Correlation Between Bassett Furniture and Hanover Insurance
Can any of the company-specific risk be diversified away by investing in both Bassett Furniture and Hanover Insurance at the same time? Although using a correlation coefficient on its own may not help to predict future stock returns, this module helps to understand the diversifiable risk of combining Bassett Furniture and Hanover Insurance into the same portfolio, which is an essential part of the fundamental portfolio management process.
By analyzing existing cross correlation between Bassett Furniture Industries and The Hanover Insurance, you can compare the effects of market volatilities on Bassett Furniture and Hanover Insurance and check how they will diversify away market risk if combined in the same portfolio for a given time horizon. You can also utilize pair trading strategies of matching a long position in Bassett Furniture with a short position of Hanover Insurance. Check out your portfolio center. Please also check ongoing floating volatility patterns of Bassett Furniture and Hanover Insurance.

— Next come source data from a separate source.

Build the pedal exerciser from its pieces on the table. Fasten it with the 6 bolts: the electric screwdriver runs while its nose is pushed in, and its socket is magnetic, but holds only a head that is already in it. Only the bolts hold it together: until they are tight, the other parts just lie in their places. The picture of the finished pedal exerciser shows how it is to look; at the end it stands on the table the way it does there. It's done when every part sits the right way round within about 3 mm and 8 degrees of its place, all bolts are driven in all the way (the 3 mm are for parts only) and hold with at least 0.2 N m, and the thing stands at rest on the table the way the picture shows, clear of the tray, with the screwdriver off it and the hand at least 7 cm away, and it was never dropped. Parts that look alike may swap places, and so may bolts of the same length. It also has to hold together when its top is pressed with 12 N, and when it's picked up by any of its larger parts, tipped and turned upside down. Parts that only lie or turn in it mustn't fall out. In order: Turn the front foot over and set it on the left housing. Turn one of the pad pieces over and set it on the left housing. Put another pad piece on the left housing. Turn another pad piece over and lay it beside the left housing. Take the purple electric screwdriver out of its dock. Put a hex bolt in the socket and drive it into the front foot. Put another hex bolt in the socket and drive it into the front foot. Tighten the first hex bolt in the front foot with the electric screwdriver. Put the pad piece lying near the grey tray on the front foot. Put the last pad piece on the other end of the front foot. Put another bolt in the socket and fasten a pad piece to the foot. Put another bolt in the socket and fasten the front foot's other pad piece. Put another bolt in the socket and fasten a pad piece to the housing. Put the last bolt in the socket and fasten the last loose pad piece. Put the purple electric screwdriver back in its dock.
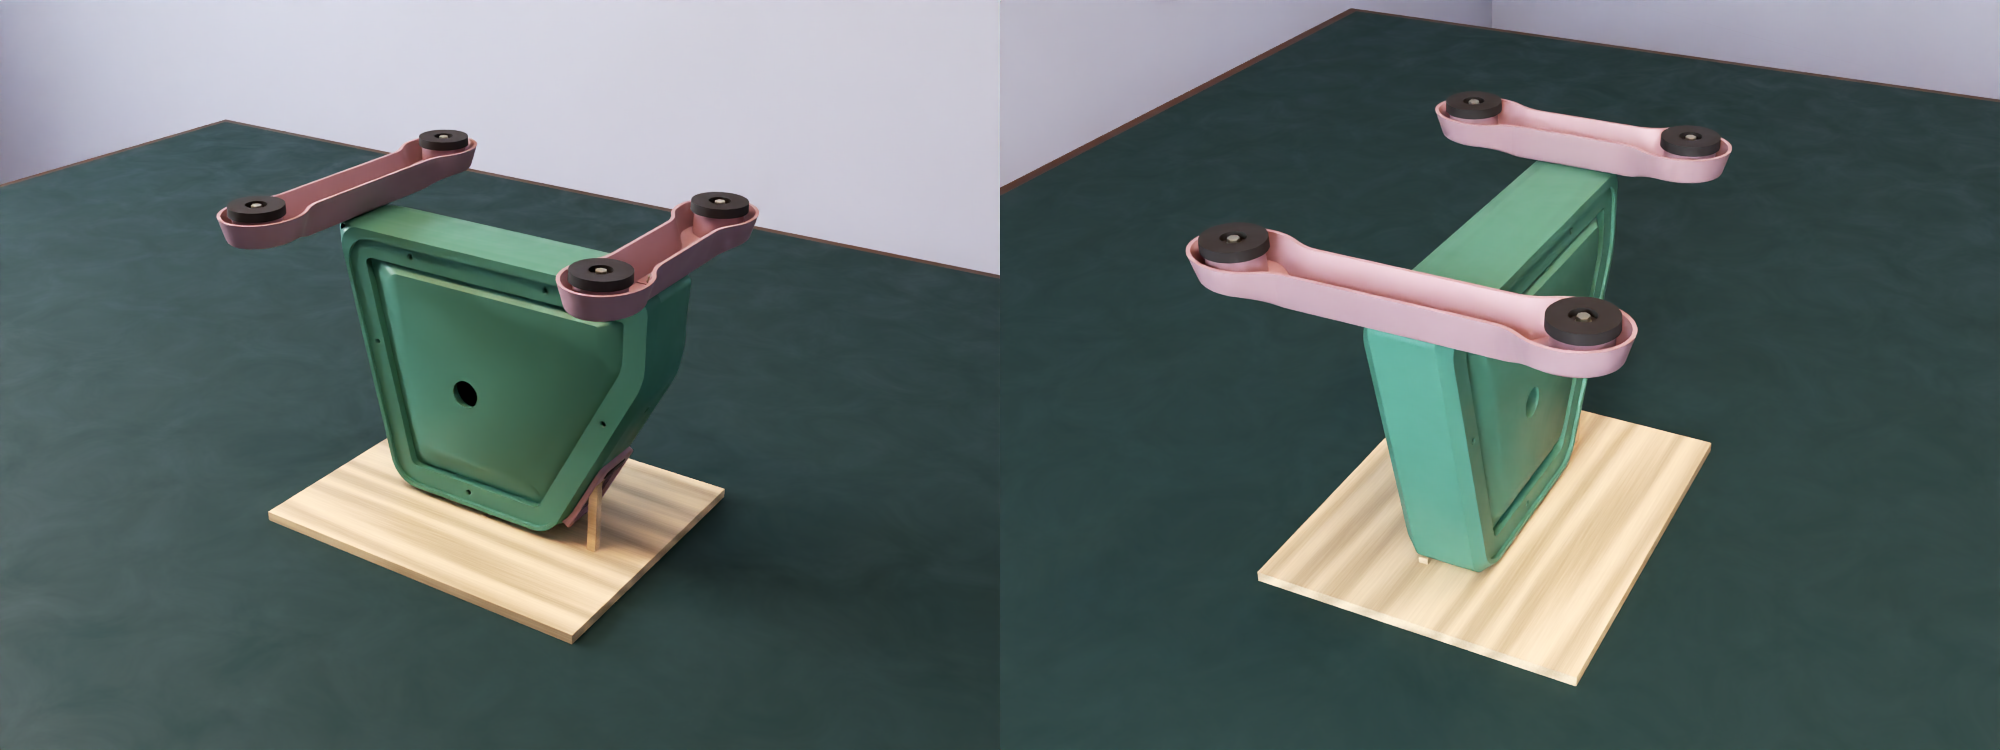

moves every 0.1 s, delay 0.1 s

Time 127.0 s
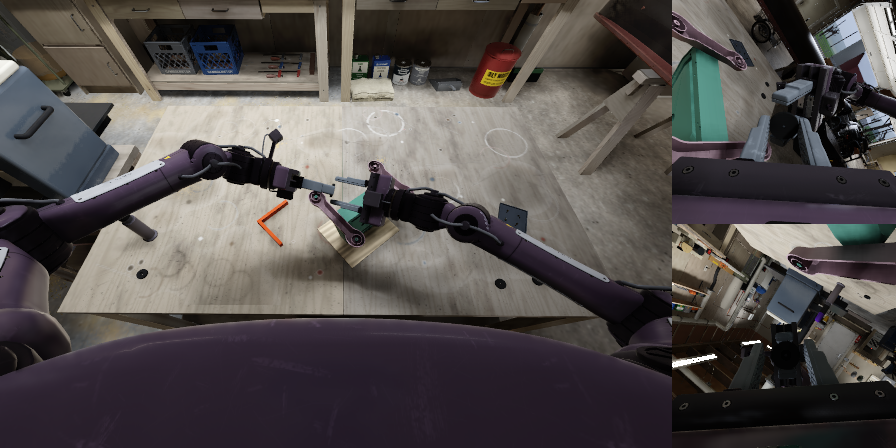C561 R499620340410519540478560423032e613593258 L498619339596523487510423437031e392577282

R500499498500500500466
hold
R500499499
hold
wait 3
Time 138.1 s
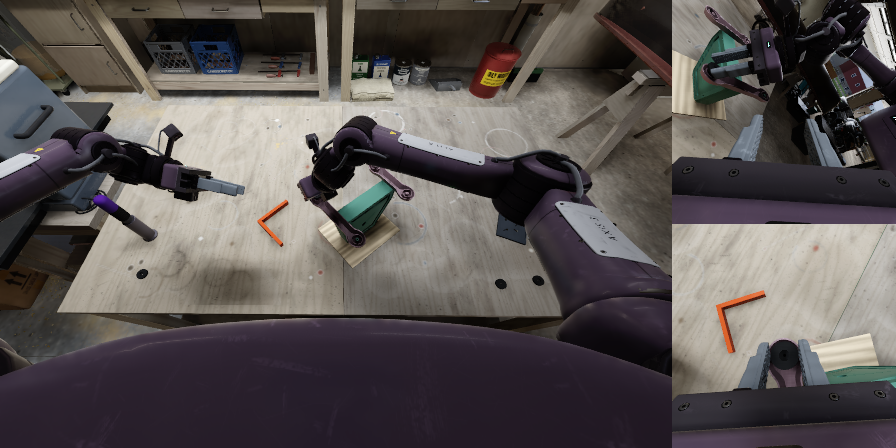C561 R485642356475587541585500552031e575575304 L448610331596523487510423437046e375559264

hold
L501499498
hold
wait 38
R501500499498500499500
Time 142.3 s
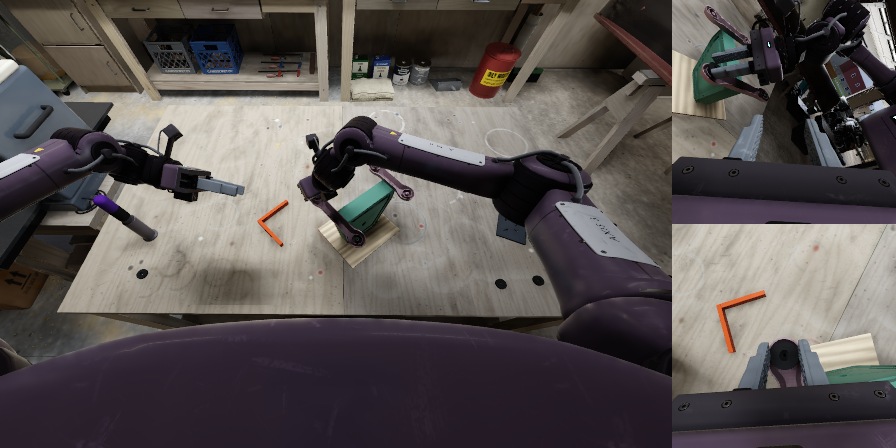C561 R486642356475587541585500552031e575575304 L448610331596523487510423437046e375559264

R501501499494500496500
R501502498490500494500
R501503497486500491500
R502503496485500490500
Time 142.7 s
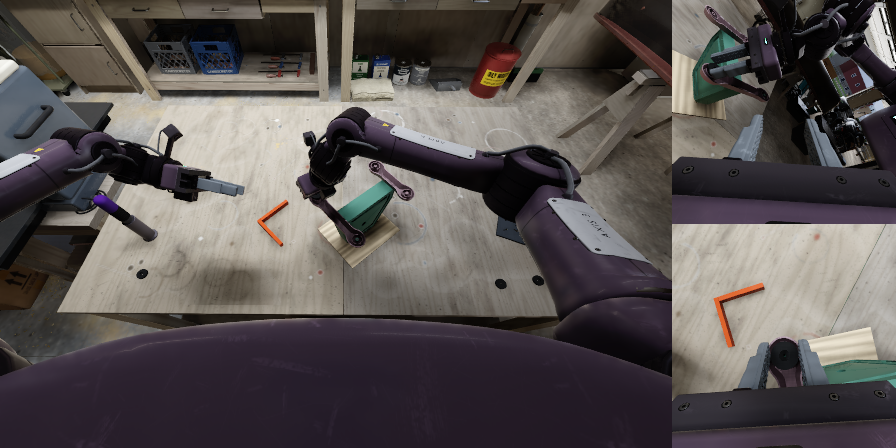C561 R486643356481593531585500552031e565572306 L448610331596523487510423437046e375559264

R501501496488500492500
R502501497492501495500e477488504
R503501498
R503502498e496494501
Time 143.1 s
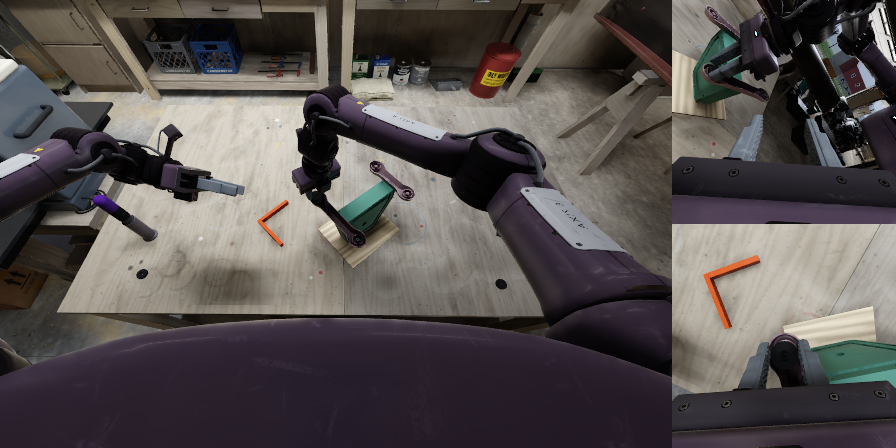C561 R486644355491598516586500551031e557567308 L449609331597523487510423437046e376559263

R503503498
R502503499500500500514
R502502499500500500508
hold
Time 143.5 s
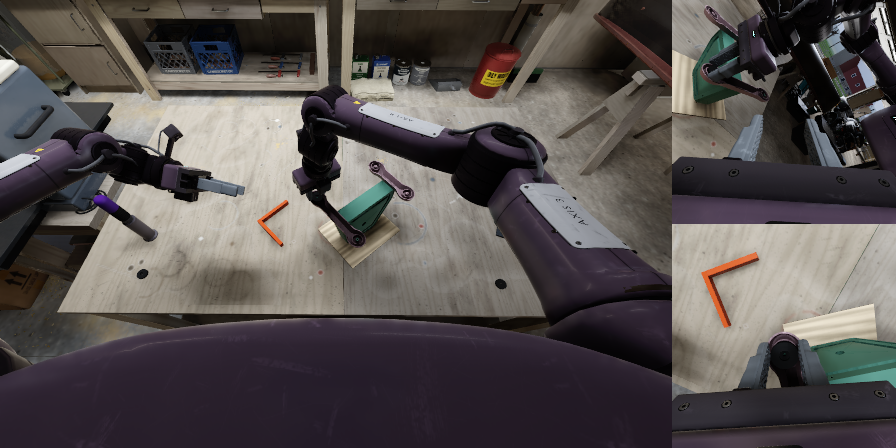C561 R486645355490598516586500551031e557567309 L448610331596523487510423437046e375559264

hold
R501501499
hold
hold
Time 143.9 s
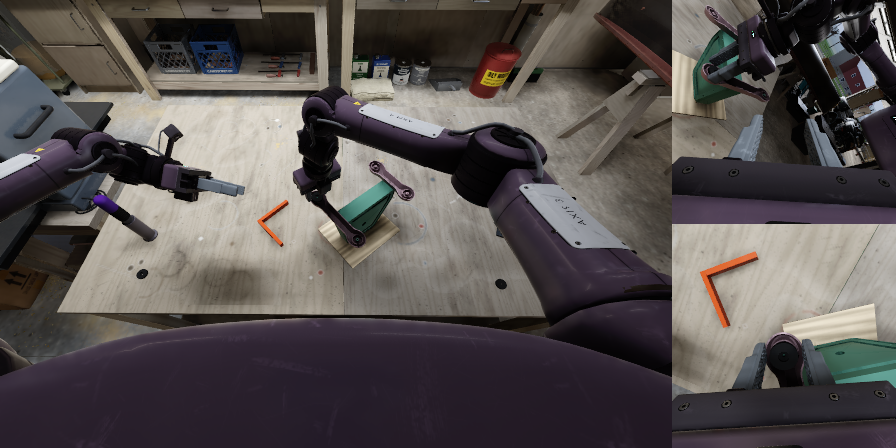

Diversification Opportunities for Bassett Furniture and Hanover Insurance
0.69 | Correlation Coefficient |
Poor diversification
The 3 months correlation between Bassett and Hanover is 0.69. Overlapping area represents the amount of risk that can be diversified away by holding Bassett Furniture Industries and The Hanover Insurance in the same portfolio, assuming nothing else is changed. The correlation between historical prices or returns on Hanover Insurance and Bassett Furniture is a relative statistical measure of the degree to which these equity instruments tend to move together. The correlation coefficient measures the extent to which returns on Bassett Furniture Industries are associated (or correlated) with Hanover Insurance. Values of the correlation coefficient range from -1 to +1, where. The correlation of zero (0) is possible when the price movement of Hanover Insurance has no effect on the direction of Bassett Furniture i.e., Bassett Furniture and Hanover Insurance go up and down completely randomly.
Pair Corralation between Bassett Furniture and Hanover Insurance
Given the investment horizon of 90 days Bassett Furniture Industries is expected to under-perform the Hanover Insurance. In addition to that, Bassett Furniture is 1.42 times more volatile than The Hanover Insurance. It trades about -0.01 of its total potential returns per unit of risk. The Hanover Insurance is currently generating about 0.06 per unit of volatility. If you would invest 14,796 in The Hanover Insurance on October 1, 2024 and sell it today you would earn a total of 637.00 from holding The Hanover Insurance or generate 4.31% return on investment over 90 days.
Time Period | 3 Months [change] |
Direction | Moves Together |
Strength | Significant |
Accuracy | 100.0% |
Values | Daily Returns |
Bassett Furniture Industries vs. The Hanover Insurance
Performance |
Timeline |
Bassett Furniture |
Hanover Insurance |
Bassett Furniture and Hanover Insurance Volatility Contrast
Predicted Return Density |
Returns |
Pair Trading with Bassett Furniture and Hanover Insurance
The main advantage of trading using opposite Bassett Furniture and Hanover Insurance positions is that it hedges away some unsystematic risk. Because of two separate transactions, even if Bassett Furniture position performs unexpectedly, Hanover Insurance can make up some of the losses. Pair trading also minimizes risk from directional movements in the market. For example, if an entire industry or sector drops because of unexpected headlines, the short position in Hanover Insurance will offset losses from the drop in Hanover Insurance's long position.Bassett Furniture vs. Hooker Furniture | Bassett Furniture vs. Flexsteel Industries | Bassett Furniture vs. Haverty Furniture Companies | Bassett Furniture vs. La Z Boy Incorporated |
Hanover Insurance vs. RLI Corp | Hanover Insurance vs. NI Holdings | Hanover Insurance vs. White Mountains Insurance | Hanover Insurance vs. Chubb |
Check out your portfolio center.Note that this page's information should be used as a complementary analysis to find the right mix of equity instruments to add to your existing portfolios or create a brand new portfolio. You can also try the Portfolio Volatility module to check portfolio volatility and analyze historical return density to properly model market risk.